For chatbots, this does not work. They are trained to sound human, convincing and reasonable. The mental model ‘this is a computer that lives in a datacenter somewhere out there’ is not supported – people will develop a personal bond to that thing instead. It also does not help that we use words that make chatbots seem even more human – I have written before about ‘thinking’, but what should we make of ‘personality’ or ‘soul’? There are suspicions that the Pentagon has indicated Anthropic’s chatbot Claude as a ‘supply chain risk’, because it allegedly was equipped with with a ‘soul’, and a constitution, too – which is of course not the American constitution!
No matter how intimidating technology can be, for literacy it is important that we’re not afraid to look under the hood at least once. The drivers of the first cars had to be mechanical engineers in order to keep it running (they needed to have a full-fledged toolbox with them), but that is not needed anymore. Even the most non-technical driver knows that a fuel tank can run empty and needs refilling, that tires can run flat and that the windshield washing fluid must be topped up from time to time.
What should an AI mental model look like?
AI is highly abstract. Everything is hidden behind a screen and you cannot see what’s behind it. Building a mental model for internet was already a challenge (“my google does not work” when there is no wifi) but for AI it’s even harder. This makes a mental model even more important. It helps when it is more or less technically correct, but the most important part is that it helps you to understand what happens.
An example: you sometimes read that LLMs are autocomplete on steroids. Technically that could be defendable, but it has limited contribution to your understanding what an LLM can or cannot do. A car is a bunch of controlled explosions on four wheels, and chess is moving pieces of wood over a board with 64 fields.
A metaphor can be oversimplified.
On the other hand: magical thinking also does not help. As science fiction writer Arther C Clarke famously noted, “every sufficiently advanced technology looks like magic”. Larry Tesler added to that in 1970, “AI is what has not yet been done”. (To which Benedict Evans added, when it has been done, it turns out to be just software.)

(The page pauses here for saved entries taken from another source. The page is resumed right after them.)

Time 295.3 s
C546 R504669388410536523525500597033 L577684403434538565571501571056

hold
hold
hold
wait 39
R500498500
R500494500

That is why I am writing this series of blog posts on AI, each time comparing it with technologies or other familiar phenomena. There are surprisingly many analogies that make AI easier to understand for anyone who wants to become more literate in the topic.

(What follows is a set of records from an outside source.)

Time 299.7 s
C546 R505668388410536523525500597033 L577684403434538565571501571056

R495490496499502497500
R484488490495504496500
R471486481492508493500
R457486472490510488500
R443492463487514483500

I have made an overview of all analogies that I’ve found so far. You can see that somehow it is useful to draw parallels with cars and everything related to that. Another analogy (which I think I can dive deeper into soon) has to deal with food production. Sometimes analogies from topography are useful, or historical comparisons.

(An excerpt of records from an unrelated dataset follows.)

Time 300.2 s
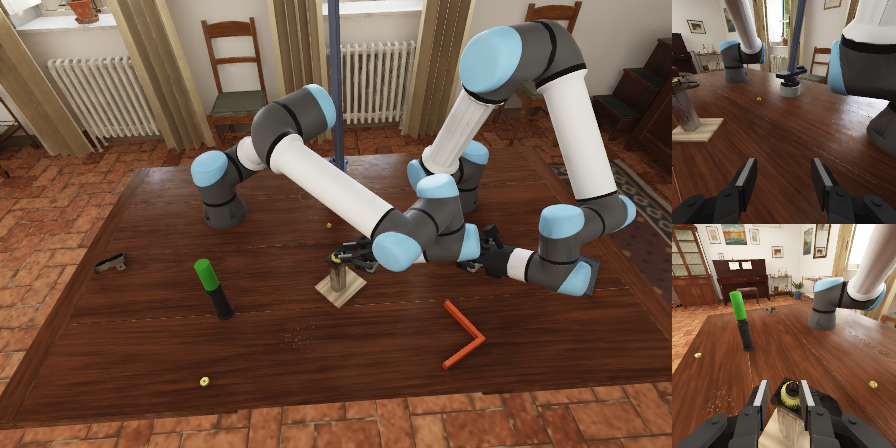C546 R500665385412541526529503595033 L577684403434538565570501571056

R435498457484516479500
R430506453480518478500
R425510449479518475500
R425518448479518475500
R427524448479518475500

The importance of literacy
Literacy is not only important when you want to work smoothly with new technology. It also helps to avoid trust technology too much, or too less. It helps to understand what is real and what could be fake, like fake news or all techniques used by cybercriminals. And it helps to choose the right type of AI for your job: AI is not one thing, but a fleet.
Learning is done by trial and error. Silicon Valley has translated that to “move fast and break things”. With powerful technology like AI, I’m not sure that is the best of ideas. That gigantic focus on speed can be understood from an economical perspective, but speed does not help to build up a good mental model. I hope that later, we can look back at this period like we can now look at the internet bubble era: when you are in the middle of it, everything is changing super fast and the whole world is confusing, but later on, a few years later, all mental models have settled and we can merrily jump onto another hype.